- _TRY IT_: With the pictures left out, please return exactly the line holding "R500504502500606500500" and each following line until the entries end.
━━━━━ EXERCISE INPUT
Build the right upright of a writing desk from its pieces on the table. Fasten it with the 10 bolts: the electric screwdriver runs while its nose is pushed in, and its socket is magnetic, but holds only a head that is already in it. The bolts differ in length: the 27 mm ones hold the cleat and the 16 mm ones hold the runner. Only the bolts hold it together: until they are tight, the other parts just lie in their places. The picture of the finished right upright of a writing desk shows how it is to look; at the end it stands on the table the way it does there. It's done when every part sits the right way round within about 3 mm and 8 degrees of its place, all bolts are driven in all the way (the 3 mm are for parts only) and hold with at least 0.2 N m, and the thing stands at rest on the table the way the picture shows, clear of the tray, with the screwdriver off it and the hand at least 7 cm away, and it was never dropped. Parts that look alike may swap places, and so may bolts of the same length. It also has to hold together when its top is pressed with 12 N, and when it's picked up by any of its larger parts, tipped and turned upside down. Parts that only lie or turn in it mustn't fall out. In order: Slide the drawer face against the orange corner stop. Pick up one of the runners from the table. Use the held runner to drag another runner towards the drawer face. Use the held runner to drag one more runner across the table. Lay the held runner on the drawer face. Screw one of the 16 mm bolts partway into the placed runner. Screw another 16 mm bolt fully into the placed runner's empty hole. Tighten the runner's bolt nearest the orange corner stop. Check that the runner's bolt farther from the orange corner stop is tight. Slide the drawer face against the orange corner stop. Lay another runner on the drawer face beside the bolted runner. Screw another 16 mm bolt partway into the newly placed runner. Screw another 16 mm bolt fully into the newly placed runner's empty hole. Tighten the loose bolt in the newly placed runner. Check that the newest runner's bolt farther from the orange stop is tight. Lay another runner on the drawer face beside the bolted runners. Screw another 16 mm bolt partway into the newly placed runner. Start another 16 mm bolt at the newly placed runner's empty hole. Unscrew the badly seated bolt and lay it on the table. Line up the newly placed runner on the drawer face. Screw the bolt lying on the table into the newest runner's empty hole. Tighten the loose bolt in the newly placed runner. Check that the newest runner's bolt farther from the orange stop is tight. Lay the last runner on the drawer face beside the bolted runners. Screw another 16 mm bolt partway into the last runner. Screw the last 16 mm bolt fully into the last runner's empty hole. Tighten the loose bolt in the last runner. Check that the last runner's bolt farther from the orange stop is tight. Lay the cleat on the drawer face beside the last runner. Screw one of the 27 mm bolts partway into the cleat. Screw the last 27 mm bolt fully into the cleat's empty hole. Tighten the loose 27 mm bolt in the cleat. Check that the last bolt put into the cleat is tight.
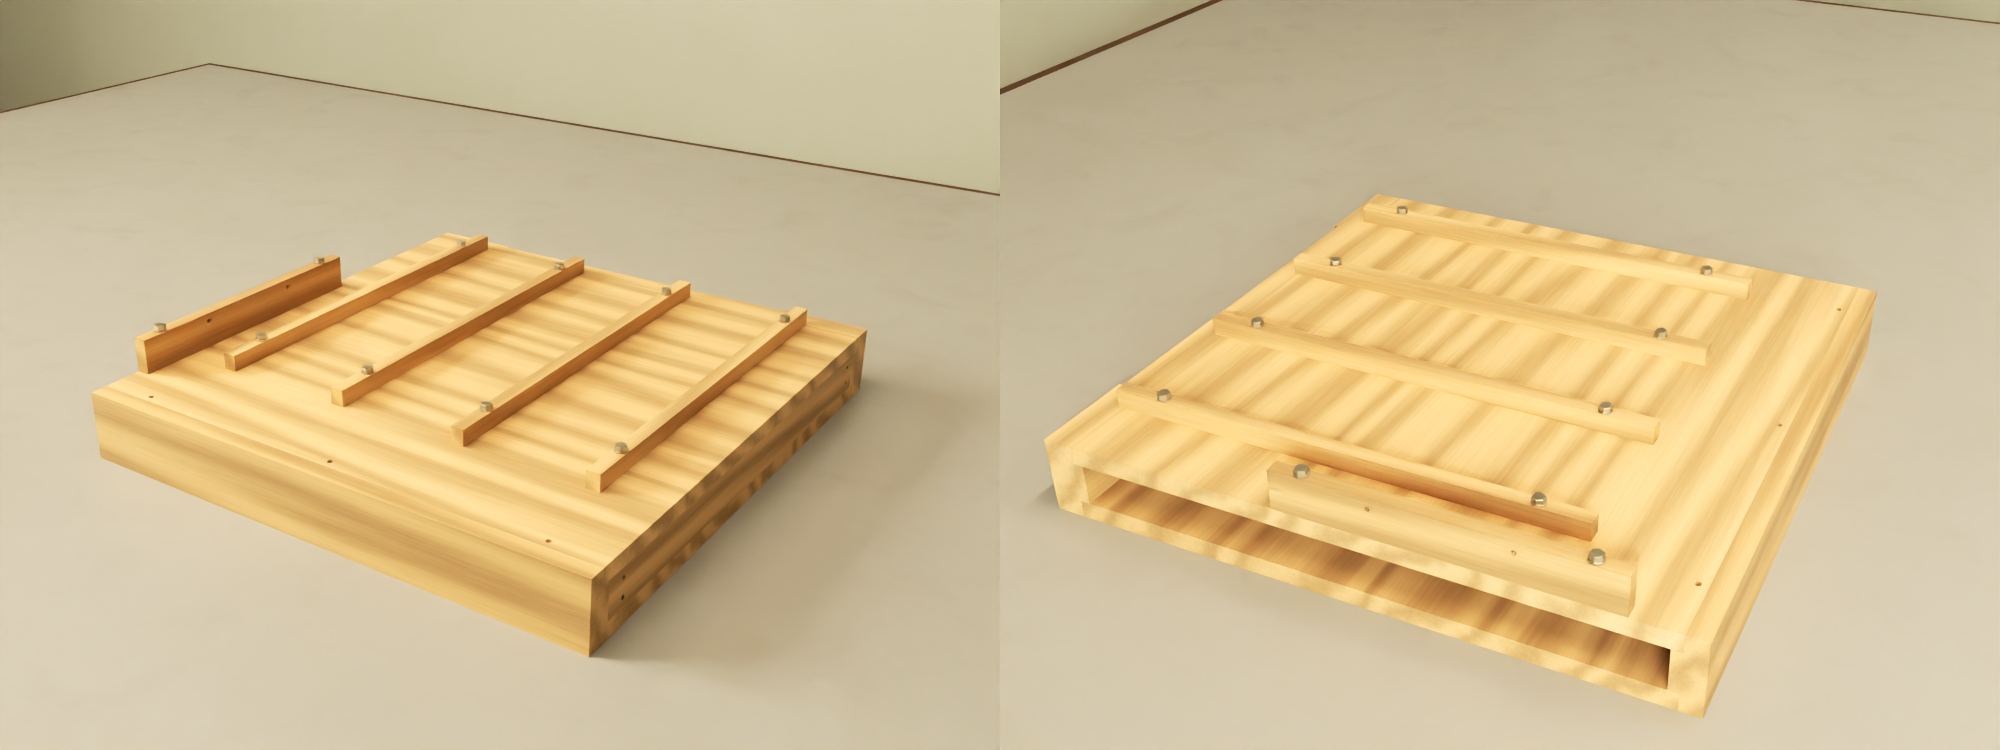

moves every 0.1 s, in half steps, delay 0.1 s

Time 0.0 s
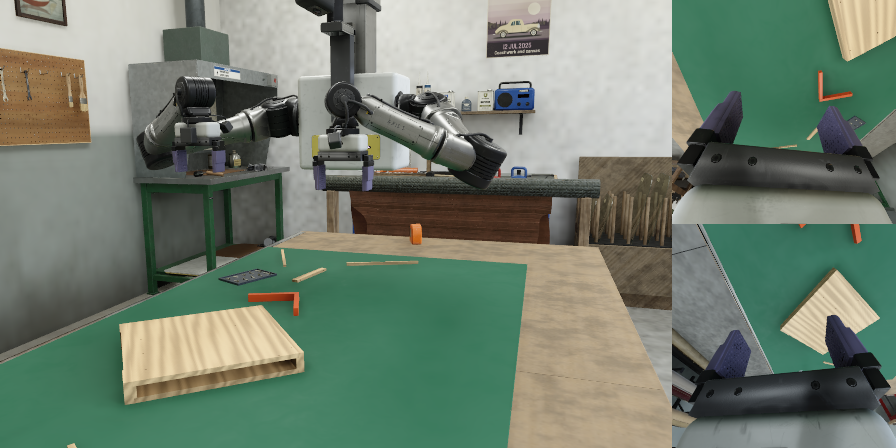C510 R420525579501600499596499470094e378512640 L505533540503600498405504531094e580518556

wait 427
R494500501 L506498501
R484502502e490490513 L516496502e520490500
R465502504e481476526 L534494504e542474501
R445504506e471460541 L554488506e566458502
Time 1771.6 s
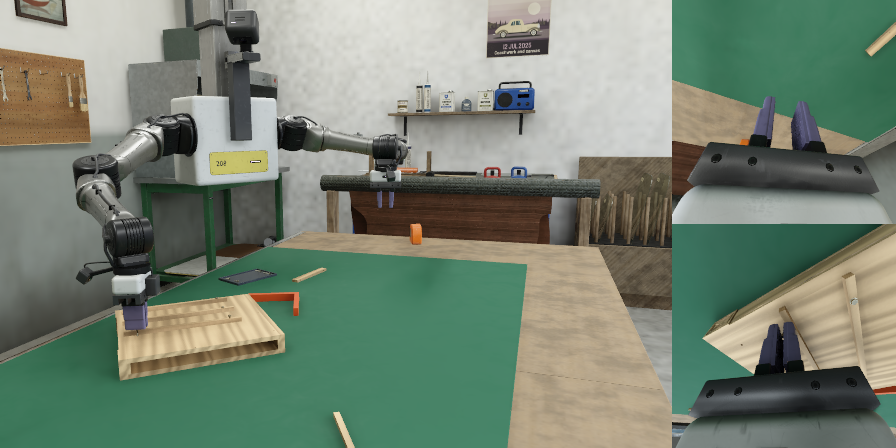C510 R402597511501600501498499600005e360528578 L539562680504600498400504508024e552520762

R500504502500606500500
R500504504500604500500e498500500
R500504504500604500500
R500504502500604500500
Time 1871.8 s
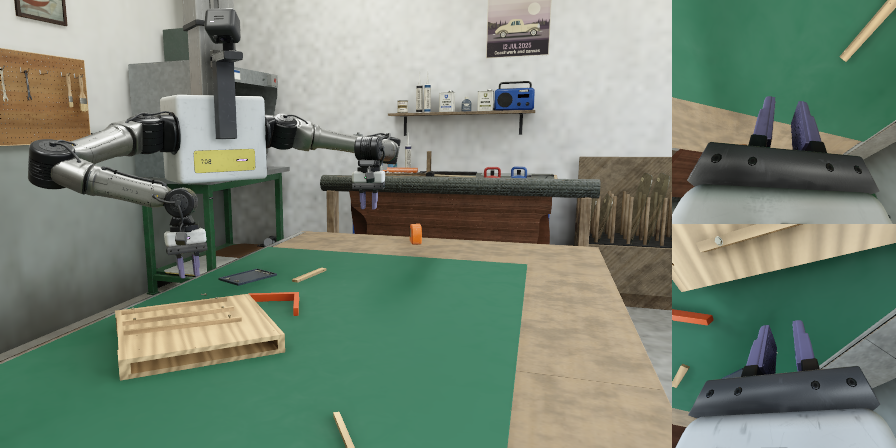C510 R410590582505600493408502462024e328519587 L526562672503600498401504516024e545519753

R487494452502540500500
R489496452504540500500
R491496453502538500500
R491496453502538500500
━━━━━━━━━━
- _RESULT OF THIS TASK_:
R500504502500606500500
R500504504500604500500e498500500
R500504504500604500500
R500504502500604500500
Time 1871.8 s
C510 R410590582505600493408502462024e328519587 L526562672503600498401504516024e545519753

R487494452502540500500
R489496452504540500500
R491496453502538500500
R491496453502538500500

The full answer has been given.